Closed bobbyliujb closed 6 years ago
Try a different data structure, e.g.
rm(list=ls(all=T))
gc(reset=TRUE)
# Random sparse matrix
library(Matrix)
set.seed(42)
n_docs <- 1e4
m <- rsparsematrix(n_docs, n_docs, density=0.10, symmetric=T, rand.x=runif)
# Find top5 most similar docs
library(data.table)
dt <- data.table(summary(m))
setkeyv(dt, c('i', 'x')) # i is row, j is col
dt[,rank := .N:1, by='i']
dt <- dt[rank <= 5,]
setkeyv(dt, c('i', 'rank'))
head(dt, 20)
If you need to make it even faster, try using sort(...,partial=TRUE) to pick the top 5, ignoring the sort order past 5. You'll need to modify my example somewhat.

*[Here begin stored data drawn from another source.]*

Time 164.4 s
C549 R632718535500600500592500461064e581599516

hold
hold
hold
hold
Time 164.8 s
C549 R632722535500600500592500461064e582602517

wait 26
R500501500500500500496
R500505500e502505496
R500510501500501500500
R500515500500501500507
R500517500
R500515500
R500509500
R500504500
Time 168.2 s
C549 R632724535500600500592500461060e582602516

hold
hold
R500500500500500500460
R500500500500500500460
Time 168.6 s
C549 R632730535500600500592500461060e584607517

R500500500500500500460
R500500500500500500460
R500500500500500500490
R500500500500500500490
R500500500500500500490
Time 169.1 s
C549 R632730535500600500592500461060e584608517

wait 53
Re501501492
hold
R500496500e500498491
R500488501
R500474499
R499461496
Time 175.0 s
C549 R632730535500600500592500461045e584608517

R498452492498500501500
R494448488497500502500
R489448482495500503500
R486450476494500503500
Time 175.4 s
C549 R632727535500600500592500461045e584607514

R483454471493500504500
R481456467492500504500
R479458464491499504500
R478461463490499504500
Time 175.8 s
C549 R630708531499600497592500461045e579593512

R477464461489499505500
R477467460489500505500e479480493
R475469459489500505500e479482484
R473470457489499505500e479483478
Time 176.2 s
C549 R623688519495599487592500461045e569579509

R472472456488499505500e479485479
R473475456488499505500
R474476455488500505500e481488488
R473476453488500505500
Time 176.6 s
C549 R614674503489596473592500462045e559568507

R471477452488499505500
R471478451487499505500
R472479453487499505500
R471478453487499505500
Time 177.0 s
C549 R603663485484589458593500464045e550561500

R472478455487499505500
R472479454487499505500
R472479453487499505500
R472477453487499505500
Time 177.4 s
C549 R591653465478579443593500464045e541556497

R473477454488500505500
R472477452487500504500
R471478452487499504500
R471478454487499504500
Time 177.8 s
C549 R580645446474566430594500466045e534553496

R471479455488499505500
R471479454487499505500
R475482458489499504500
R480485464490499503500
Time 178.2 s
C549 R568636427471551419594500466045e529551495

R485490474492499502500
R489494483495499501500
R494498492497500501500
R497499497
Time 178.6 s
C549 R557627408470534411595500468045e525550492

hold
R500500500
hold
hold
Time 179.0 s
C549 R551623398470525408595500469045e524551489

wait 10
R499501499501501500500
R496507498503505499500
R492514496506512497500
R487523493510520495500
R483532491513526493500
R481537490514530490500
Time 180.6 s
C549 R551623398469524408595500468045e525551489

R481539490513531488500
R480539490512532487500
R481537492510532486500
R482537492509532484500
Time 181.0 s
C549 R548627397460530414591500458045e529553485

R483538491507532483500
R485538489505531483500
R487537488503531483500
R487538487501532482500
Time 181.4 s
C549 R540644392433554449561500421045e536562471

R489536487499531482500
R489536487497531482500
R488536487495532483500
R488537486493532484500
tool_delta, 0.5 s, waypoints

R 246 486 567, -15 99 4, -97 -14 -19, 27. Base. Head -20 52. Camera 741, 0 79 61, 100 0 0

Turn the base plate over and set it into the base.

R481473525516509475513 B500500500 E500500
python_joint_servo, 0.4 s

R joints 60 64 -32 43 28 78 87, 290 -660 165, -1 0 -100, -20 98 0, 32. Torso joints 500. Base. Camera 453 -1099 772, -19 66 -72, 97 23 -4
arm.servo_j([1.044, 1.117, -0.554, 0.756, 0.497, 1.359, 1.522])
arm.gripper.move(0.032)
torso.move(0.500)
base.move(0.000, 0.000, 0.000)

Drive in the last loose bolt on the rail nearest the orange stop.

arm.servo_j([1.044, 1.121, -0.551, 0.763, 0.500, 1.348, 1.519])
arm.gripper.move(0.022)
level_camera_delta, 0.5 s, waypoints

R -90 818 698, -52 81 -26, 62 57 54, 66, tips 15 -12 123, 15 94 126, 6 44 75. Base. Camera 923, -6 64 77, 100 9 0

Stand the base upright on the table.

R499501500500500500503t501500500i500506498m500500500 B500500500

Thanks Zach! After understanding your logic, I was able to get the top K as follows
dt <- data.table(summary(m))
setorder(dt, i, -x) # I don't know how to use setkeyv to sort in descending order on the value
dt[,rank := 1:.N, by='i']
head(dt[rank <= 5,], 20)
For the sort(..., partial = TRUE)
, I did not find any doc mentioning this. Could you elaborate more about it? Thanks!
On further consideration, I don’t actually think sort(partial) will help.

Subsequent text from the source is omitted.